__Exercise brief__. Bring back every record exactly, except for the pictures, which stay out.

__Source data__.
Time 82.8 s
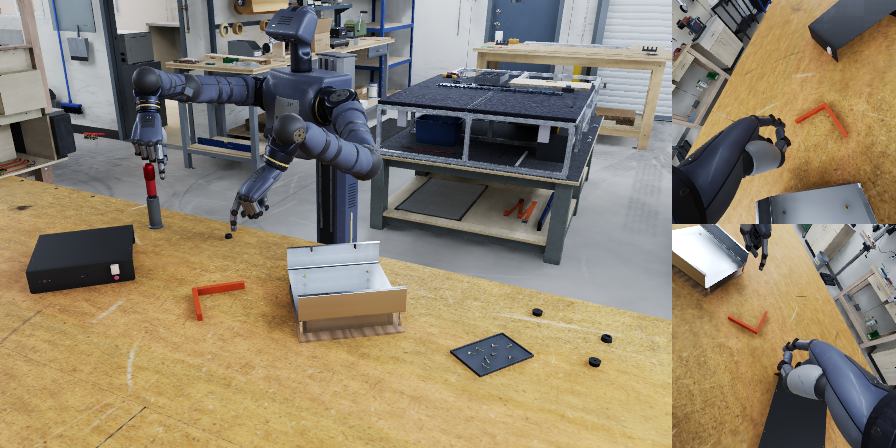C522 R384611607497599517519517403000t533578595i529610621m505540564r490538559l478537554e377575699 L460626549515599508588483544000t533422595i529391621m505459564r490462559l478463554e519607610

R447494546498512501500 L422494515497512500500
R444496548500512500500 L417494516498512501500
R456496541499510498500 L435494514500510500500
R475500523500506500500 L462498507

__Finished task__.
Time 82.8 s
C522 R384611607497599517519517403000t533578595i529610621m505540564r490538559l478537554e377575699 L460626549515599508588483544000t533422595i529391621m505459564r490462559l478463554e519607610

R447494546498512501500 L422494515497512500500
R444496548500512500500 L417494516498512501500
R456496541499510498500 L435494514500510500500
R475500523500506500500 L462498507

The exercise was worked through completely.